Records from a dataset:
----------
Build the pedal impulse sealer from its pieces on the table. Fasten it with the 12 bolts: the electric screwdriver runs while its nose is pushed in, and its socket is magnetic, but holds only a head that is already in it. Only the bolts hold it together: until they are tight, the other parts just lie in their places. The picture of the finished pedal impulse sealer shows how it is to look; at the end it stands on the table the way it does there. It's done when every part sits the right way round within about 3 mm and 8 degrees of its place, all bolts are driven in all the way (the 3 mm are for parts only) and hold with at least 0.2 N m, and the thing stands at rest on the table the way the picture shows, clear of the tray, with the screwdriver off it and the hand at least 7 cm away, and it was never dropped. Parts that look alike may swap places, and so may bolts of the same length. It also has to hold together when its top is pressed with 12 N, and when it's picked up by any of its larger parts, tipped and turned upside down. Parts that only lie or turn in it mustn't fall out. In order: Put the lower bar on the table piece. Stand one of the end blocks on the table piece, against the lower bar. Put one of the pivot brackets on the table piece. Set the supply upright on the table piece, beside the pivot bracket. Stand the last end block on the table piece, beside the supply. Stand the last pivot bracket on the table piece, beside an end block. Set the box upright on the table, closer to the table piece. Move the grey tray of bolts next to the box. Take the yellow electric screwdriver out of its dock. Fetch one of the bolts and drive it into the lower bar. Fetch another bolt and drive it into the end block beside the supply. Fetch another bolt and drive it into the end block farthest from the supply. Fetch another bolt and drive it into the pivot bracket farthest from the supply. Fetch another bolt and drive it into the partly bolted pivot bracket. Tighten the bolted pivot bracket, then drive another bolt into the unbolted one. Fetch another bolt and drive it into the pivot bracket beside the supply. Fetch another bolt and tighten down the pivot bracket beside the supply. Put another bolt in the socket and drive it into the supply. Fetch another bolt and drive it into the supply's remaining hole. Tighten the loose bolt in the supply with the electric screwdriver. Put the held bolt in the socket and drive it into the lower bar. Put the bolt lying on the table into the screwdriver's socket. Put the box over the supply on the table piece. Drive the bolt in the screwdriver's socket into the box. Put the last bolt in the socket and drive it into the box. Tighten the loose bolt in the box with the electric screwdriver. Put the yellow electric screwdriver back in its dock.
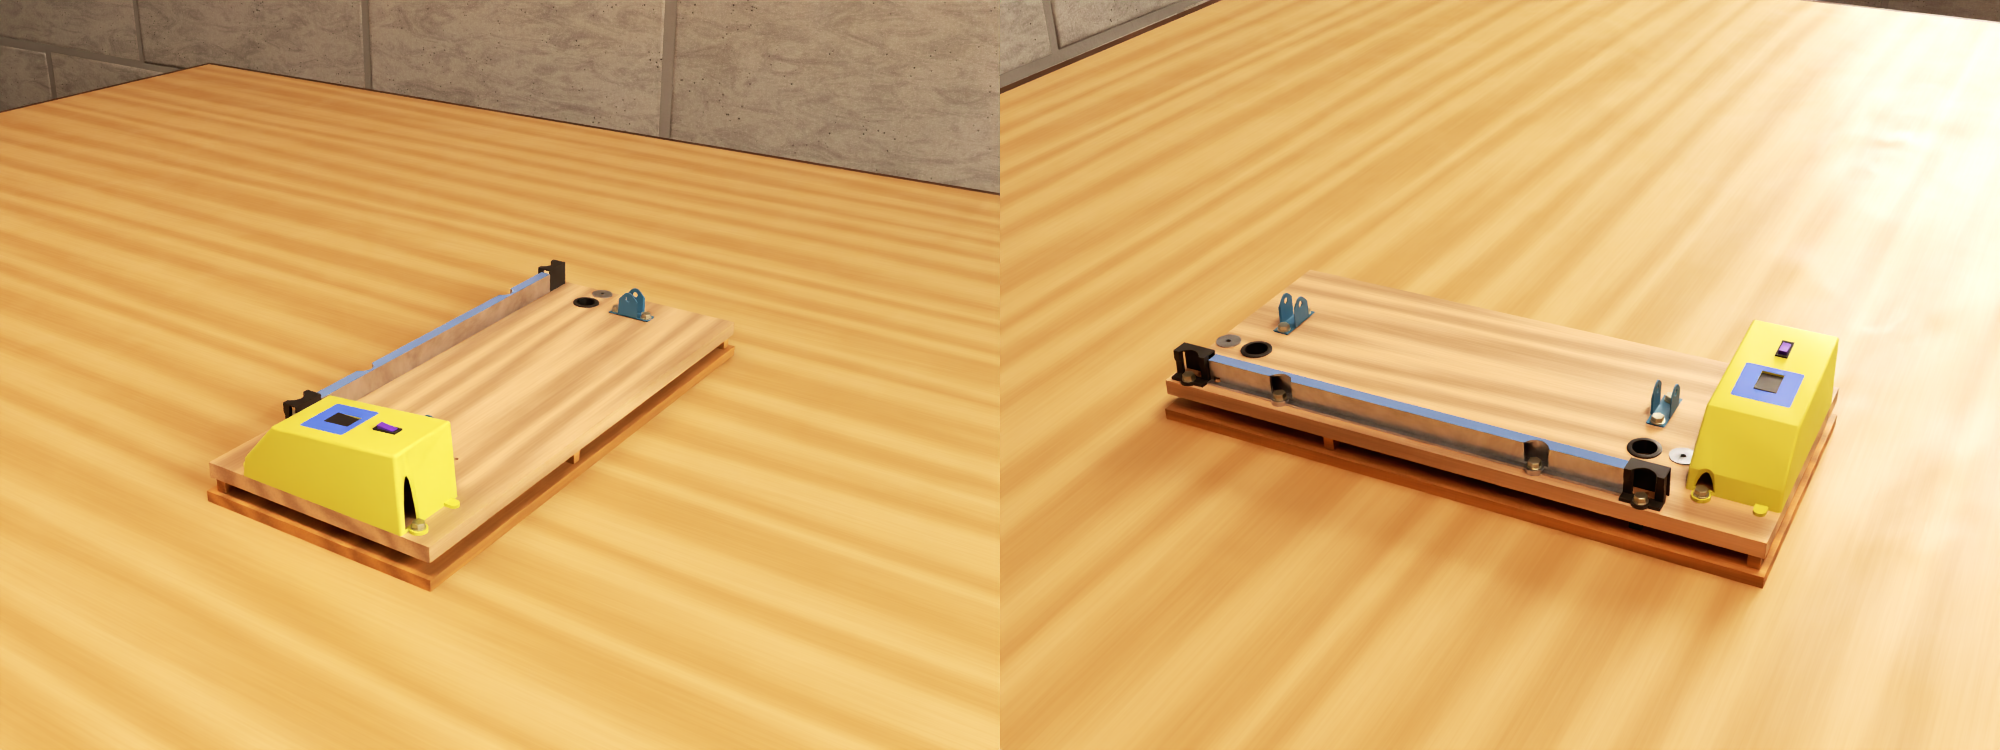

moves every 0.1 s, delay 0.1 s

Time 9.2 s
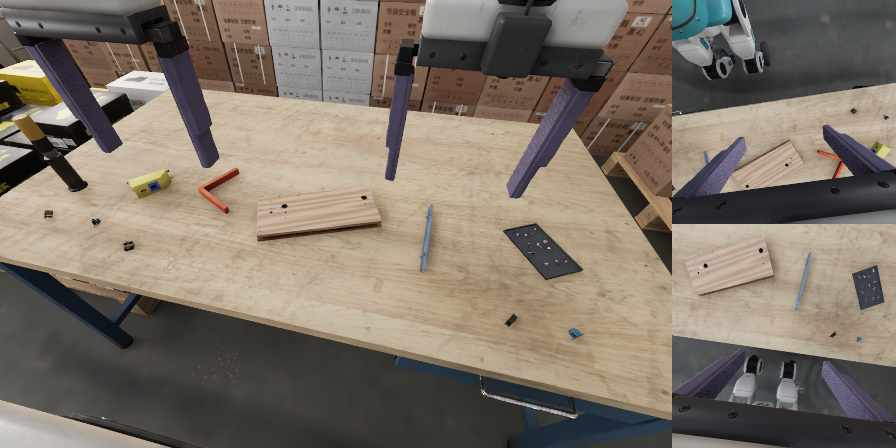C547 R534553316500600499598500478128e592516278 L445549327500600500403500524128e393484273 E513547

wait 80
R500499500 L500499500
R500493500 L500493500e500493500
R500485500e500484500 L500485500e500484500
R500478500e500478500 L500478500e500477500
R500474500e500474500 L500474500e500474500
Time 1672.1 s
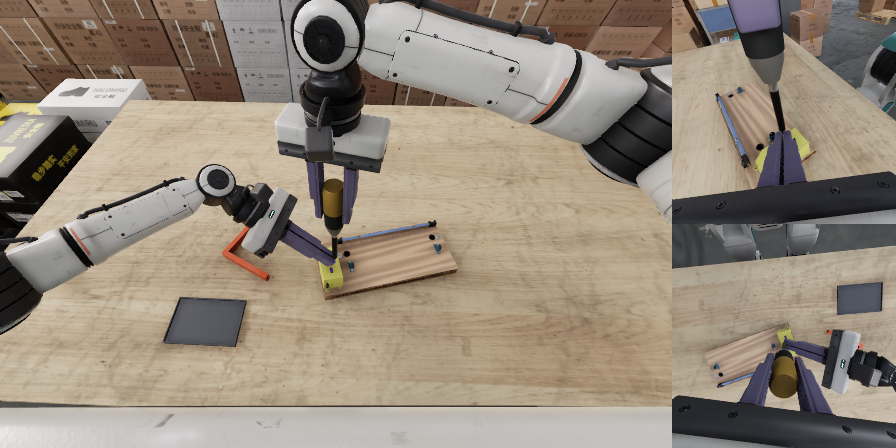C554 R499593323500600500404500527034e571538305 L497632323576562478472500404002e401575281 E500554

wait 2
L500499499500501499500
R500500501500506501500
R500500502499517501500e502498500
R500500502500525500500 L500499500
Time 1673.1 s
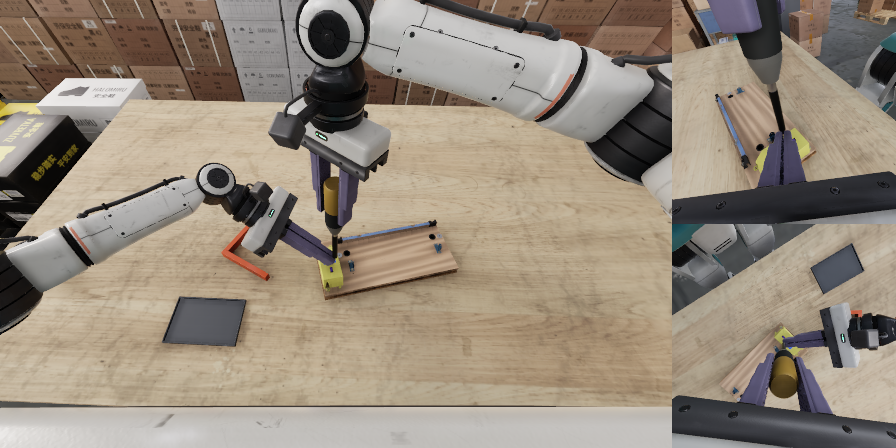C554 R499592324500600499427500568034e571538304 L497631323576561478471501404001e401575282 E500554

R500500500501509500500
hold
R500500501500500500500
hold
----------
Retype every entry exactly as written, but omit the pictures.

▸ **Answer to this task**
Build the pedal impulse sealer from its pieces on the table. Fasten it with the 12 bolts: the electric screwdriver runs while its nose is pushed in, and its socket is magnetic, but holds only a head that is already in it. Only the bolts hold it together: until they are tight, the other parts just lie in their places. The picture of the finished pedal impulse sealer shows how it is to look; at the end it stands on the table the way it does there. It's done when every part sits the right way round within about 3 mm and 8 degrees of its place, all bolts are driven in all the way (the 3 mm are for parts only) and hold with at least 0.2 N m, and the thing stands at rest on the table the way the picture shows, clear of the tray, with the screwdriver off it and the hand at least 7 cm away, and it was never dropped. Parts that look alike may swap places, and so may bolts of the same length. It also has to hold together when its top is pressed with 12 N, and when it's picked up by any of its larger parts, tipped and turned upside down. Parts that only lie or turn in it mustn't fall out. In order: Put the lower bar on the table piece. Stand one of the end blocks on the table piece, against the lower bar. Put one of the pivot brackets on the table piece. Set the supply upright on the table piece, beside the pivot bracket. Stand the last end block on the table piece, beside the supply. Stand the last pivot bracket on the table piece, beside an end block. Set the box upright on the table, closer to the table piece. Move the grey tray of bolts next to the box. Take the yellow electric screwdriver out of its dock. Fetch one of the bolts and drive it into the lower bar. Fetch another bolt and drive it into the end block beside the supply. Fetch another bolt and drive it into the end block farthest from the supply. Fetch another bolt and drive it into the pivot bracket farthest from the supply. Fetch another bolt and drive it into the partly bolted pivot bracket. Tighten the bolted pivot bracket, then drive another bolt into the unbolted one. Fetch another bolt and drive it into the pivot bracket beside the supply. Fetch another bolt and tighten down the pivot bracket beside the supply. Put another bolt in the socket and drive it into the supply. Fetch another bolt and drive it into the supply's remaining hole. Tighten the loose bolt in the supply with the electric screwdriver. Put the held bolt in the socket and drive it into the lower bar. Put the bolt lying on the table into the screwdriver's socket. Put the box over the supply on the table piece. Drive the bolt in the screwdriver's socket into the box. Put the last bolt in the socket and drive it into the box. Tighten the loose bolt in the box with the electric screwdriver. Put the yellow electric screwdriver back in its dock.

moves every 0.1 s, delay 0.1 s

Time 9.2 s
C547 R534553316500600499598500478128e592516278 L445549327500600500403500524128e393484273 E513547

wait 80
R500499500 L500499500
R500493500 L500493500e500493500
R500485500e500484500 L500485500e500484500
R500478500e500478500 L500478500e500477500
R500474500e500474500 L500474500e500474500
Time 1672.1 s
C554 R499593323500600500404500527034e571538305 L497632323576562478472500404002e401575281 E500554

wait 2
L500499499500501499500
R500500501500506501500
R500500502499517501500e502498500
R500500502500525500500 L500499500
Time 1673.1 s
C554 R499592324500600499427500568034e571538304 L497631323576561478471501404001e401575282 E500554

R500500500501509500500
hold
R500500501500500500500
hold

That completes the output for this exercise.